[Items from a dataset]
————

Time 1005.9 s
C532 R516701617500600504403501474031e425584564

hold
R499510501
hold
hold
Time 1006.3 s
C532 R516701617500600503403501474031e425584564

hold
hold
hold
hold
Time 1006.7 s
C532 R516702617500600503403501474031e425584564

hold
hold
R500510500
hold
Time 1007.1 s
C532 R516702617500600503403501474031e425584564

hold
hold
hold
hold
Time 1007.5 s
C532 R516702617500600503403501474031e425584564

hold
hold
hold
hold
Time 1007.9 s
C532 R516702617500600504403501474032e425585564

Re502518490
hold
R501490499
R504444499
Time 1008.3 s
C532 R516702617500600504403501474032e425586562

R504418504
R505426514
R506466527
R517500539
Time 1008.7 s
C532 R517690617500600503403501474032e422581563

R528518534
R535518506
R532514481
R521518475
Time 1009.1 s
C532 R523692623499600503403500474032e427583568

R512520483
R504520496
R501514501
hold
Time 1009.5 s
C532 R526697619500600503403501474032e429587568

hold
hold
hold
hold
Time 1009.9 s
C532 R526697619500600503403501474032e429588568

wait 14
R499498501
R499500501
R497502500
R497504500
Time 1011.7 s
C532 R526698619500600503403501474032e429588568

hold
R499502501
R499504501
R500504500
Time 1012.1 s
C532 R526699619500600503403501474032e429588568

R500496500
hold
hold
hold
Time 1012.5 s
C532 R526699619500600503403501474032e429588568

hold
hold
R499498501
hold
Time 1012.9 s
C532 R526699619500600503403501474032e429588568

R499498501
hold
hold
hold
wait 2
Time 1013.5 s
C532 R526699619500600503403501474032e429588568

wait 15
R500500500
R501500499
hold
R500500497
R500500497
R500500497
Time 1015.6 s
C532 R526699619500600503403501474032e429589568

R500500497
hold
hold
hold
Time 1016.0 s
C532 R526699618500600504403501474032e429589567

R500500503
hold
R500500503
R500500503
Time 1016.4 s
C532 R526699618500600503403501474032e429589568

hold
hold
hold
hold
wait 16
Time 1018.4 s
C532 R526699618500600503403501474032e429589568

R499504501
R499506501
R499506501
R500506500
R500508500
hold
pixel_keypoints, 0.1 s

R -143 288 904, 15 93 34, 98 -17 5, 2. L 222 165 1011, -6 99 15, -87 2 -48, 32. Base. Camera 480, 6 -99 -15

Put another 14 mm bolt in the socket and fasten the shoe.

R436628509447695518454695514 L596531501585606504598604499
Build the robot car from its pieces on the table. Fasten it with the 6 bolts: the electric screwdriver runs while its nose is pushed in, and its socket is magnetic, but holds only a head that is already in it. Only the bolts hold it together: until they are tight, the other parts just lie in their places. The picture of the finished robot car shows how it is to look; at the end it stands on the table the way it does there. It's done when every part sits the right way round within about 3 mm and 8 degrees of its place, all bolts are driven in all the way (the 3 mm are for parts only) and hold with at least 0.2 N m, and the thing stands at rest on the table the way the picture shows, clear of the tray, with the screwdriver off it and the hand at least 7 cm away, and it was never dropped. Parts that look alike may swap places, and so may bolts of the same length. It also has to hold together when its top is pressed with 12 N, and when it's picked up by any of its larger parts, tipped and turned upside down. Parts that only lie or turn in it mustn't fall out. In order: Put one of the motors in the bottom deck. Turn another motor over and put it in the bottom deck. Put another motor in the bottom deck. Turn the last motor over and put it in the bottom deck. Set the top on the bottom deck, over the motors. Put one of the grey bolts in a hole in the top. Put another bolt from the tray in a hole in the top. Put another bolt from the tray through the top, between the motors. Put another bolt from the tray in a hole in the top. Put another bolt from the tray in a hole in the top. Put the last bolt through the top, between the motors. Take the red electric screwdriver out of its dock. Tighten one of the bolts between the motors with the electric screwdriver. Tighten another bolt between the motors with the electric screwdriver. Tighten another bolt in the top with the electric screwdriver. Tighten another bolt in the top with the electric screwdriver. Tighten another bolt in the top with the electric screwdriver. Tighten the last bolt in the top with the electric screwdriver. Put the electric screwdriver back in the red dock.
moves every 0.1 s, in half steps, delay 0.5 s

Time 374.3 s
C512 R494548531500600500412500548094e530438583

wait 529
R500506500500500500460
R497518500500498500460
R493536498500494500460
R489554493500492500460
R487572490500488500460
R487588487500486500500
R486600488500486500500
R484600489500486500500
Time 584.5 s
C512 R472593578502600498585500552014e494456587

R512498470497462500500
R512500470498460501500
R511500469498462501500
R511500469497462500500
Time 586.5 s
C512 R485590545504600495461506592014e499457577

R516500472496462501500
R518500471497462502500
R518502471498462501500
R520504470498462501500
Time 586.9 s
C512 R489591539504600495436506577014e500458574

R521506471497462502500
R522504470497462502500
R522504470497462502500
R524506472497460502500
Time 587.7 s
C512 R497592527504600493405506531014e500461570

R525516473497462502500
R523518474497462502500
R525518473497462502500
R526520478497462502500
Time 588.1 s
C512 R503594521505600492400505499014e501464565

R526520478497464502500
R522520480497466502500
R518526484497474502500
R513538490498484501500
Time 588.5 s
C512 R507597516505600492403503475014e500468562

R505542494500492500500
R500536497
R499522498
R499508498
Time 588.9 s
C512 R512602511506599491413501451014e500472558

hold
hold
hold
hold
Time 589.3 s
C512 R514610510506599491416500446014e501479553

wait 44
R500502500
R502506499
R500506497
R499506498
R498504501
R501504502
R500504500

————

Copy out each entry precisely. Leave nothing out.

Time 1005.9 s
C532 R516701617500600504403501474031e425584564

hold
R499510501
hold
hold
Time 1006.3 s
C532 R516701617500600503403501474031e425584564

hold
hold
hold
hold
Time 1006.7 s
C532 R516702617500600503403501474031e425584564

hold
hold
R500510500
hold
Time 1007.1 s
C532 R516702617500600503403501474031e425584564

hold
hold
hold
hold
Time 1007.5 s
C532 R516702617500600503403501474031e425584564

hold
hold
hold
hold
Time 1007.9 s
C532 R516702617500600504403501474032e425585564

Re502518490
hold
R501490499
R504444499
Time 1008.3 s
C532 R516702617500600504403501474032e425586562

R504418504
R505426514
R506466527
R517500539
Time 1008.7 s
C532 R517690617500600503403501474032e422581563

R528518534
R535518506
R532514481
R521518475
Time 1009.1 s
C532 R523692623499600503403500474032e427583568

R512520483
R504520496
R501514501
hold
Time 1009.5 s
C532 R526697619500600503403501474032e429587568

hold
hold
hold
hold
Time 1009.9 s
C532 R526697619500600503403501474032e429588568

wait 14
R499498501
R499500501
R497502500
R497504500
Time 1011.7 s
C532 R526698619500600503403501474032e429588568

hold
R499502501
R499504501
R500504500
Time 1012.1 s
C532 R526699619500600503403501474032e429588568

R500496500
hold
hold
hold
Time 1012.5 s
C532 R526699619500600503403501474032e429588568

hold
hold
R499498501
hold
Time 1012.9 s
C532 R526699619500600503403501474032e429588568

R499498501
hold
hold
hold
wait 2
Time 1013.5 s
C532 R526699619500600503403501474032e429588568

wait 15
R500500500
R501500499
hold
R500500497
R500500497
R500500497
Time 1015.6 s
C532 R526699619500600503403501474032e429589568

R500500497
hold
hold
hold
Time 1016.0 s
C532 R526699618500600504403501474032e429589567

R500500503
hold
R500500503
R500500503
Time 1016.4 s
C532 R526699618500600503403501474032e429589568

hold
hold
hold
hold
wait 16
Time 1018.4 s
C532 R526699618500600503403501474032e429589568

R499504501
R499506501
R499506501
R500506500
R500508500
hold
pixel_keypoints, 0.1 s

R -143 288 904, 15 93 34, 98 -17 5, 2. L 222 165 1011, -6 99 15, -87 2 -48, 32. Base. Camera 480, 6 -99 -15

Put another 14 mm bolt in the socket and fasten the shoe.

R436628509447695518454695514 L596531501585606504598604499
Build the robot car from its pieces on the table. Fasten it with the 6 bolts: the electric screwdriver runs while its nose is pushed in, and its socket is magnetic, but holds only a head that is already in it. Only the bolts hold it together: until they are tight, the other parts just lie in their places. The picture of the finished robot car shows how it is to look; at the end it stands on the table the way it does there. It's done when every part sits the right way round within about 3 mm and 8 degrees of its place, all bolts are driven in all the way (the 3 mm are for parts only) and hold with at least 0.2 N m, and the thing stands at rest on the table the way the picture shows, clear of the tray, with the screwdriver off it and the hand at least 7 cm away, and it was never dropped. Parts that look alike may swap places, and so may bolts of the same length. It also has to hold together when its top is pressed with 12 N, and when it's picked up by any of its larger parts, tipped and turned upside down. Parts that only lie or turn in it mustn't fall out. In order: Put one of the motors in the bottom deck. Turn another motor over and put it in the bottom deck. Put another motor in the bottom deck. Turn the last motor over and put it in the bottom deck. Set the top on the bottom deck, over the motors. Put one of the grey bolts in a hole in the top. Put another bolt from the tray in a hole in the top. Put another bolt from the tray through the top, between the motors. Put another bolt from the tray in a hole in the top. Put another bolt from the tray in a hole in the top. Put the last bolt through the top, between the motors. Take the red electric screwdriver out of its dock. Tighten one of the bolts between the motors with the electric screwdriver. Tighten another bolt between the motors with the electric screwdriver. Tighten another bolt in the top with the electric screwdriver. Tighten another bolt in the top with the electric screwdriver. Tighten another bolt in the top with the electric screwdriver. Tighten the last bolt in the top with the electric screwdriver. Put the electric screwdriver back in the red dock.
moves every 0.1 s, in half steps, delay 0.5 s

Time 374.3 s
C512 R494548531500600500412500548094e530438583

wait 529
R500506500500500500460
R497518500500498500460
R493536498500494500460
R489554493500492500460
R487572490500488500460
R487588487500486500500
R486600488500486500500
R484600489500486500500
Time 584.5 s
C512 R472593578502600498585500552014e494456587

R512498470497462500500
R512500470498460501500
R511500469498462501500
R511500469497462500500
Time 586.5 s
C512 R485590545504600495461506592014e499457577

R516500472496462501500
R518500471497462502500
R518502471498462501500
R520504470498462501500
Time 586.9 s
C512 R489591539504600495436506577014e500458574

R521506471497462502500
R522504470497462502500
R522504470497462502500
R524506472497460502500
Time 587.7 s
C512 R497592527504600493405506531014e500461570

R525516473497462502500
R523518474497462502500
R525518473497462502500
R526520478497462502500
Time 588.1 s
C512 R503594521505600492400505499014e501464565

R526520478497464502500
R522520480497466502500
R518526484497474502500
R513538490498484501500
Time 588.5 s
C512 R507597516505600492403503475014e500468562

R505542494500492500500
R500536497
R499522498
R499508498
Time 588.9 s
C512 R512602511506599491413501451014e500472558

hold
hold
hold
hold
Time 589.3 s
C512 R514610510506599491416500446014e501479553

wait 44
R500502500
R502506499
R500506497
R499506498
R498504501
R501504502
R500504500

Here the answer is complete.